Lastly, John says that His face shown like the sun shining in all of its strength. This again is a picture of the glory of Jesus. Jesus in no longer a baby in Bethlehem, He is no longer the suffering servant; John now sees Him as the risen King of kings and Lord of lords, and He sees Him in all of His glory.
When I saw him, I fell at his feet as though dead. But he laid his right hand on me, saying, “Fear not, I am the first and the last, and the living one. I died, and behold I am alive forevermore, and I have the keys of Death and Hades. Write therefore the things that you have seen, those that are and those that are to take place after this. As for the mystery of the seven stars that you saw in my right hand, and the seven golden lampstands, the seven stars are the angels of the seven churches, and the seven lampstands are the seven churches.
Revelation 1:17-20
Here in verse seventeen we see John’s response to seeing this vision of the glorified Christ; he fell at His feet as a dead man. This is the only response to anyone who has genuinely encountered the Risen Christ. When you see Him you will not stand, you will not carry on a conversation, you will not even hesitate. You will fall at His feet like a dead man. This is the common reaction throughout the Bible when someone has had a vision of God. Let’s look at a few of these:
And I said: “Woe is me! For I am lost; for I am a man of unclean lips, and I dwell in the midst of a people of unclean lips; for my eyes have seen the King, the Lord of hosts!”
Isaiah 6:5
Like the appearance of the bow that is in the cloud on the day of rain, so was the appearance of the brightness all around. Such was the appearance of the likeness of the glory of the Lord.
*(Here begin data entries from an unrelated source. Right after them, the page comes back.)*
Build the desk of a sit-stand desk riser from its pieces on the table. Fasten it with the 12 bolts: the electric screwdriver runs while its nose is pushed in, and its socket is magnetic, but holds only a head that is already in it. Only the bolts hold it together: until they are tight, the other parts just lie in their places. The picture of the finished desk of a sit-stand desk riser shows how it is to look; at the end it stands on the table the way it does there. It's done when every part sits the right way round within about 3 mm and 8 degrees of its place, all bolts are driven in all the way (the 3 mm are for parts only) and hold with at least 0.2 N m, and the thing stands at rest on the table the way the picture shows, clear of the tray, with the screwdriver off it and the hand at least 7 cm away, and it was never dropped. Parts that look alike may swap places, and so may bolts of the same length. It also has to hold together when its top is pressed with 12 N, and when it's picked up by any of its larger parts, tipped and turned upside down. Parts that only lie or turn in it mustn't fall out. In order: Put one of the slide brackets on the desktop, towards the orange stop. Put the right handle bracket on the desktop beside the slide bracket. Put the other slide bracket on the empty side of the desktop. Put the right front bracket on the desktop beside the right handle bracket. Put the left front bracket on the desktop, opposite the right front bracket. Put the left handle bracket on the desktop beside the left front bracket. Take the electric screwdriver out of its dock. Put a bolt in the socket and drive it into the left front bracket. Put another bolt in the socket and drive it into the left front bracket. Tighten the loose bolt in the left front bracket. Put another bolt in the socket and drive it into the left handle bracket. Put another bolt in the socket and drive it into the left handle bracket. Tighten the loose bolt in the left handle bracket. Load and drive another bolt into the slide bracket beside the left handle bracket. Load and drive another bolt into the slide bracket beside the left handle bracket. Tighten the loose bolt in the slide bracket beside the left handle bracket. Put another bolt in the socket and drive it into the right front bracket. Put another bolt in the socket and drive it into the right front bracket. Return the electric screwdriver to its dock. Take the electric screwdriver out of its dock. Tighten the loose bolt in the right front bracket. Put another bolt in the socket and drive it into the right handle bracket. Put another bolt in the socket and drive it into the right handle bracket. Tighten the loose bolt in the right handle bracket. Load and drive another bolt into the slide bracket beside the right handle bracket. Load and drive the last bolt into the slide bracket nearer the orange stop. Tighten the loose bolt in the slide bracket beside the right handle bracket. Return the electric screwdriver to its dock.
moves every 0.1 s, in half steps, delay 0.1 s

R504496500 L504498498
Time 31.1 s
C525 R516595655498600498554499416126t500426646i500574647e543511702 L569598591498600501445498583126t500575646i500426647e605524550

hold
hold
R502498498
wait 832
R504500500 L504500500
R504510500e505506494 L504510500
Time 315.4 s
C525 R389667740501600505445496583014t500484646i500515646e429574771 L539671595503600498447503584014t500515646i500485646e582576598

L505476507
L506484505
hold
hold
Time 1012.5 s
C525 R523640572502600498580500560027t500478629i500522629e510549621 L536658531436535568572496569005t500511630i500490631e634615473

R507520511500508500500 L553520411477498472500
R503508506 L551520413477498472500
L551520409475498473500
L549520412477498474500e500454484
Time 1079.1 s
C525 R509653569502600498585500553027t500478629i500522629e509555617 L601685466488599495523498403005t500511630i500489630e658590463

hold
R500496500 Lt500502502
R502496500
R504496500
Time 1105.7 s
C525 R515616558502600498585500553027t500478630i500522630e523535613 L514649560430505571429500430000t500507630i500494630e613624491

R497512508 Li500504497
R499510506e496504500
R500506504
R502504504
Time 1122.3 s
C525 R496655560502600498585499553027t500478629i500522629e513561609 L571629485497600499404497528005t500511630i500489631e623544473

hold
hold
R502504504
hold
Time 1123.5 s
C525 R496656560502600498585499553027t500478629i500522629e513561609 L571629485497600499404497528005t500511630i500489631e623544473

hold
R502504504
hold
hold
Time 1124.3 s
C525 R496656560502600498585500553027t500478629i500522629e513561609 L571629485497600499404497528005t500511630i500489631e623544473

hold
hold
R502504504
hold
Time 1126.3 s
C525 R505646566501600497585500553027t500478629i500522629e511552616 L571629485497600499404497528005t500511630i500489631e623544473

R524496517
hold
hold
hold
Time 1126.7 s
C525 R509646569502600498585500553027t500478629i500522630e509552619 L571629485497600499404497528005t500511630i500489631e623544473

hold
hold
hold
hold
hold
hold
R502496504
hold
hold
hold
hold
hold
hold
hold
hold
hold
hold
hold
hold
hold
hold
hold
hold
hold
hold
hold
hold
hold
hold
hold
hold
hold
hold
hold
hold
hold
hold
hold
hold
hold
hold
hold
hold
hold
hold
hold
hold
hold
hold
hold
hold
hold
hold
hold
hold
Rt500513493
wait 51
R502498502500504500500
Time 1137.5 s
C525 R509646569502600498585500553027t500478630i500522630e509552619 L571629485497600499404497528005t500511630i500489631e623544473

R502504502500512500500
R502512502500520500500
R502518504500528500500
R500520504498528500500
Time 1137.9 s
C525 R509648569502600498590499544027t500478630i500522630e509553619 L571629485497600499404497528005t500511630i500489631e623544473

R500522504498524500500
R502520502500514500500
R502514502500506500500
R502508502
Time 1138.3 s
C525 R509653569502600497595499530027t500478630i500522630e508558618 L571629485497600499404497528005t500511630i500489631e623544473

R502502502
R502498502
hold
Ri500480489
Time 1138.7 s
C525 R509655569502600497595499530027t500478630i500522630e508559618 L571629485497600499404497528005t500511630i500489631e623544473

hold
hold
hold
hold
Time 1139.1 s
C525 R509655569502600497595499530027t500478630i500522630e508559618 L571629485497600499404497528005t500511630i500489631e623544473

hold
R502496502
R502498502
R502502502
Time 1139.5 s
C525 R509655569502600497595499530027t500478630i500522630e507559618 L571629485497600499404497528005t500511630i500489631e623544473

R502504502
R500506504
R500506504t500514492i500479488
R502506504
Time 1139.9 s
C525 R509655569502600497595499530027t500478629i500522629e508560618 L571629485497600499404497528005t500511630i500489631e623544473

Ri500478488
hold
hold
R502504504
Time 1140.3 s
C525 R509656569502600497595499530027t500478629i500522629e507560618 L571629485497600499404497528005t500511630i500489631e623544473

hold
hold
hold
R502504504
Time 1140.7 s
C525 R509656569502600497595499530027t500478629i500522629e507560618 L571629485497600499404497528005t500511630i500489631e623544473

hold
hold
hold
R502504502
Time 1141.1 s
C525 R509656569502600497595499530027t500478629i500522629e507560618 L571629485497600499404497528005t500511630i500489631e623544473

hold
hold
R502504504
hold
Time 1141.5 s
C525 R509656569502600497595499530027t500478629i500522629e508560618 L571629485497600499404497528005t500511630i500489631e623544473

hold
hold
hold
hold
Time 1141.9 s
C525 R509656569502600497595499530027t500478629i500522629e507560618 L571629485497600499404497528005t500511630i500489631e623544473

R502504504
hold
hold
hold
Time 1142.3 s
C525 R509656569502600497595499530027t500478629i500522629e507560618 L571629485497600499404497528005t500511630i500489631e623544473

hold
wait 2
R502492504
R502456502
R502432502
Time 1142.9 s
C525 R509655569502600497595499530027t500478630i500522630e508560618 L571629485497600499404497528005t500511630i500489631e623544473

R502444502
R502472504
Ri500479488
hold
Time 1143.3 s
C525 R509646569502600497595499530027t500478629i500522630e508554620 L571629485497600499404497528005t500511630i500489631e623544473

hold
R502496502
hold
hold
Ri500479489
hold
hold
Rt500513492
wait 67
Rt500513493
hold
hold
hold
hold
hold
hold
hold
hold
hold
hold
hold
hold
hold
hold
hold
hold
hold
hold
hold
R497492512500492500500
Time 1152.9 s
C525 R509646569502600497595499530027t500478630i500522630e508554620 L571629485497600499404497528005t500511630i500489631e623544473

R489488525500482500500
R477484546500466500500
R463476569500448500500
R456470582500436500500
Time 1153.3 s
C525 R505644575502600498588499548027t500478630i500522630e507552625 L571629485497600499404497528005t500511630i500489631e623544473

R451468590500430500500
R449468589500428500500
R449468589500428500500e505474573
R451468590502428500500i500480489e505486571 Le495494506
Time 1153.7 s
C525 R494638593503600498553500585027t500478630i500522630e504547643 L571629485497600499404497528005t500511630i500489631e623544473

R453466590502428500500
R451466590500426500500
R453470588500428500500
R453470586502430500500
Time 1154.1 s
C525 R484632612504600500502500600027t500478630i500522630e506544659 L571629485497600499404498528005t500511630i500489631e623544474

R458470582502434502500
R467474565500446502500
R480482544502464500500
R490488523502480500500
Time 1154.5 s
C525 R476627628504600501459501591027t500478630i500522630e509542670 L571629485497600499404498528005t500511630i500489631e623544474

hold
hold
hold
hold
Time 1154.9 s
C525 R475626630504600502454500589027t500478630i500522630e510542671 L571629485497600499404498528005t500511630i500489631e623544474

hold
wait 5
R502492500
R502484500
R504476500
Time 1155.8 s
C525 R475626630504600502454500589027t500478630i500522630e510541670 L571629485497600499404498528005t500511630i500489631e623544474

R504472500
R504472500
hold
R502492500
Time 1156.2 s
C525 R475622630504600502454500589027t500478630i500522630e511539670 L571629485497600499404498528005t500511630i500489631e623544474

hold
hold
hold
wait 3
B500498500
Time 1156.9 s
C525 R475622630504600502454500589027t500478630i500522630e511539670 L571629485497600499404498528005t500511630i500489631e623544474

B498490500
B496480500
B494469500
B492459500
And when I saw it, I fell on my face, and I heard the voice of one speaking.
Ezekiel 1:28
Then he brought me by way of the north gate to the front of the temple, and I looked, and behold, the glory of the Lord filled the temple of the Lord. And I fell on my face.
Ezekiel 44:4
And after six days Jesus took with him Peter and James, and John his brother, and led them up a high mountain by themselves. And he was transfigured before them, and his face shone like the sun, and his clothes became white as light. He was still speaking when, behold, a bright cloud overshadowed them, and a voice from the cloud said, “This is my beloved Son, with whom I am well pleased; listen to him.” When the disciples heard this, they fell on their faces and were terrified.
Matthew 17:1, 2, 5, and  6
John MacArthur points out that this Biblical reaction to seeing God is:
In stark contrast to the silly, frivolous, false, and boastful claims of many in our own day who claim to have seen God.” He continues “the reaction of those in Scripture who genuinely saw God was inevitably one of fear. Those brought face-to-face with the blazing, holy glory of the Lord Jesus Christ are terrified, realizing their sinful unworthiness to be in His holy presence.9
This was the reaction of John here in Revelation 1:17. When he saw Jesus he fell at His feet as a dead man. But notice what happened next; John tells us that Jesus laid His hand on him and said, “Do not be afraid; I am the first and the last, and the living One; and I was dead, and behold, I am alive forevermore, and I have the keys of death and of Hades.”

It was Jesus who reached out to John to calm his fear. Jesus then tells John four things to comfort him: first he says that He is the first and the last. This is a reference to Isaiah 44:6, “I am the first and I am the last, and there is no God besides Me.” This speaks to the eternality of God and tells us that in Him we have nothing to fear because He was before all things and He will be after all things.

Second Jesus says that He is the living One; this is tied with the next title He uses where He reminds us that He was dead and is alive forevermore. This tells us that we need not fear death because the living One, who is alive forevermore, has defeated our greatest enemy – death (Hebrews 2:14-15).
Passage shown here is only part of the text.